4. Devenez votre propre marqueur de réussite

(Photo de Francisco T Santos sur Unsplash)

Je ne crois pas qu’il faille fixer des normes basses ou considérer la dépression comme irréparable ou une condamnation à perpétuité. Une partie du processus de “frapper l’homme (ou la femme) que vous étiez la semaine dernière”, c’est accepter que votre voyage est votre voyage et celui de personne d’autre. Vous seul pouvez vraiment savoir où vous commencez, à quoi vous avez affaire et quelles parties de vous-même menacent de vous retenir. Vous seul connaissez la voix intérieure qui vous dit ce que vous pouvez ou ne pouvez pas faire, et d’autre part, vous seul savez à quel point c’est agréable de prouver que cette voix intérieure est fausse.

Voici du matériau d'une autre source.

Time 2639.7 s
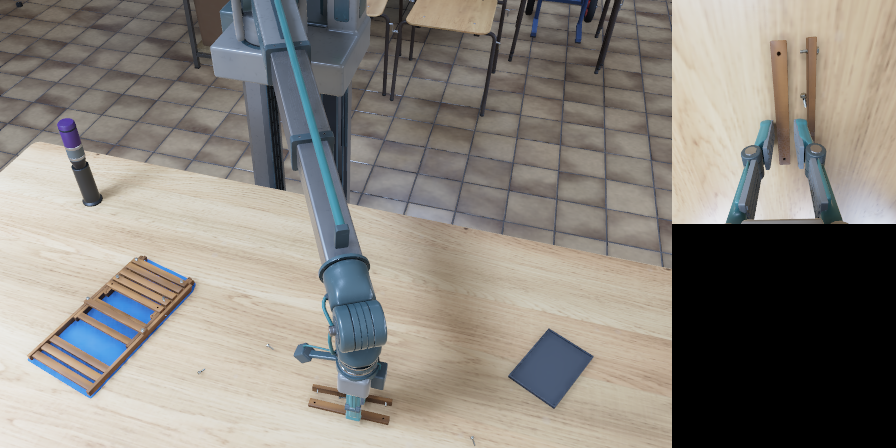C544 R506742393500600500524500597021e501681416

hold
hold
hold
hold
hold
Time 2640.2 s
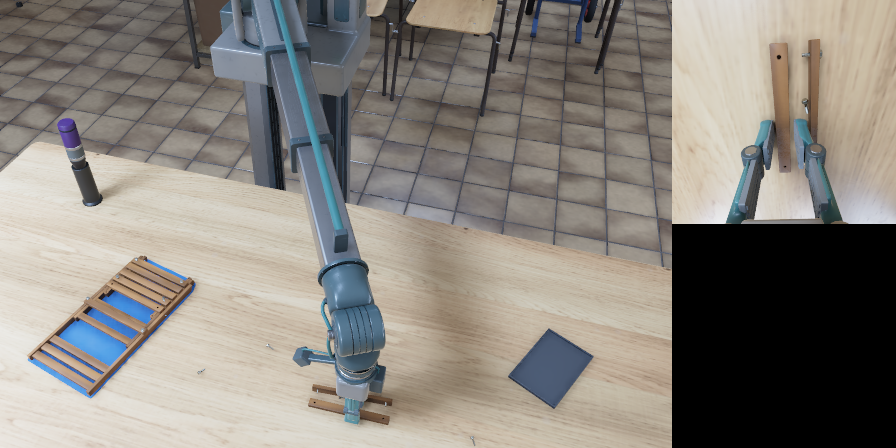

L’établissement d’objectifs, comme toutes les formes de développement, est très personnel. Oui, ces conseils s’appliquent à la dépression, en raison de la nécessité de trouver un contexte plus sain. Mais ils s’appliquent également à toute personne sur la voie de l’auto-développement. Rêvez grand, aussi grand que vous le pouvez, et ne laissez jamais aucune limitation diluer ces rêves. Équilibrez ces rêves avec l’aspect pratique, l’honnêteté et la capacité de grandir à partir de là où vous êtes maintenant.

Laissez vos objectifs évoluer avec vous. Continuez à vous améliorer, soyez patient lorsque les progrès s’arrêtent et rappelez-vous qu’un jour, la personne que vous avez essayé de battre sera à tellement de semaines qu’elle sera méconnaissable. C’est le plus gros gain que vous puissiez obtenir. Alors continuez à vous battre. Soyez honnête à propos de votre point zéro. Et rappelez-vous que même les arbres les plus hauts du monde étaient autrefois des graines souterraines.